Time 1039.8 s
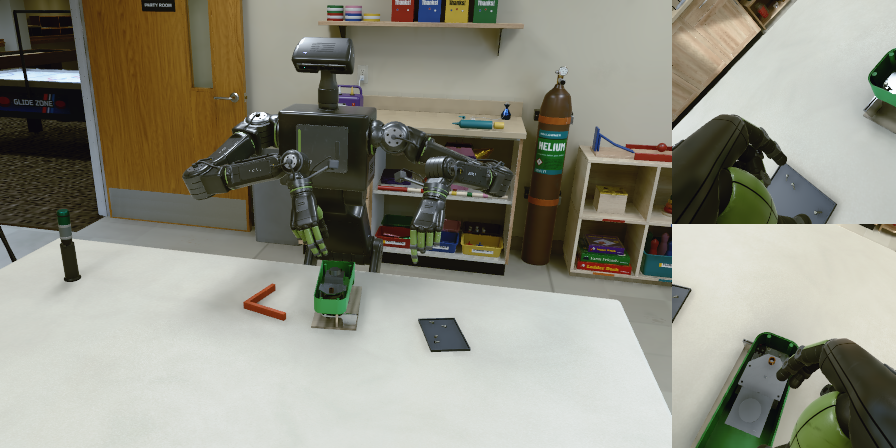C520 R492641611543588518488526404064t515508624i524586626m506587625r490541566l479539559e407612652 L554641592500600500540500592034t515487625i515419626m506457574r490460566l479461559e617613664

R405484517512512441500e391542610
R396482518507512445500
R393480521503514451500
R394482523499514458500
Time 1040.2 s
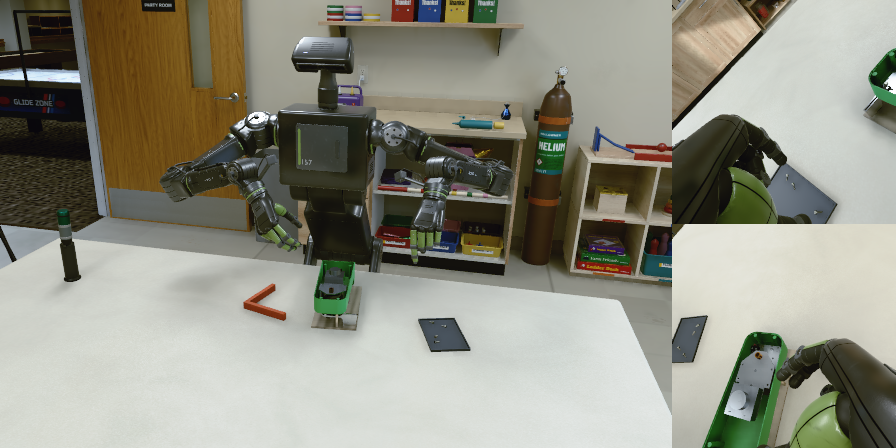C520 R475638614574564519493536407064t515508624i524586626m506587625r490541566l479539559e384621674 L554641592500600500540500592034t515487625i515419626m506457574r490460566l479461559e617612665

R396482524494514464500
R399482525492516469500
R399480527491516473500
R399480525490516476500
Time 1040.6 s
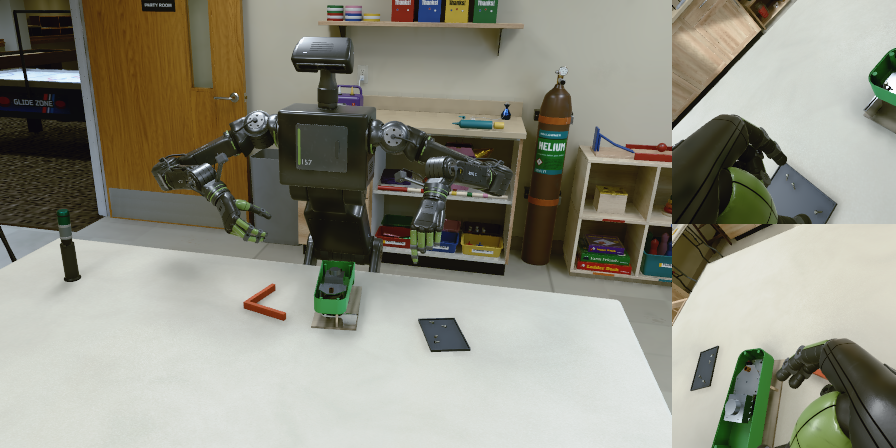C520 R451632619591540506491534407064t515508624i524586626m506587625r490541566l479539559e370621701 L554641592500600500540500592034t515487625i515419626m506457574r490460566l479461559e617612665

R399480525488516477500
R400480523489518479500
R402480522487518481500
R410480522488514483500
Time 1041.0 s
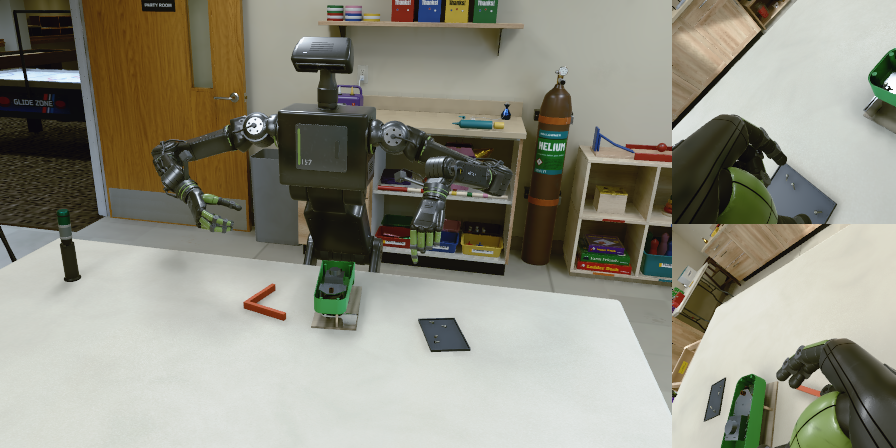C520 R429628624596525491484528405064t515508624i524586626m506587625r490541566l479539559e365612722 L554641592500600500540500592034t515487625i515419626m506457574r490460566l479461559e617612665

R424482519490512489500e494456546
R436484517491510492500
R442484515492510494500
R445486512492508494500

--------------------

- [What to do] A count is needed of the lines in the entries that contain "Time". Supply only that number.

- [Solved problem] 4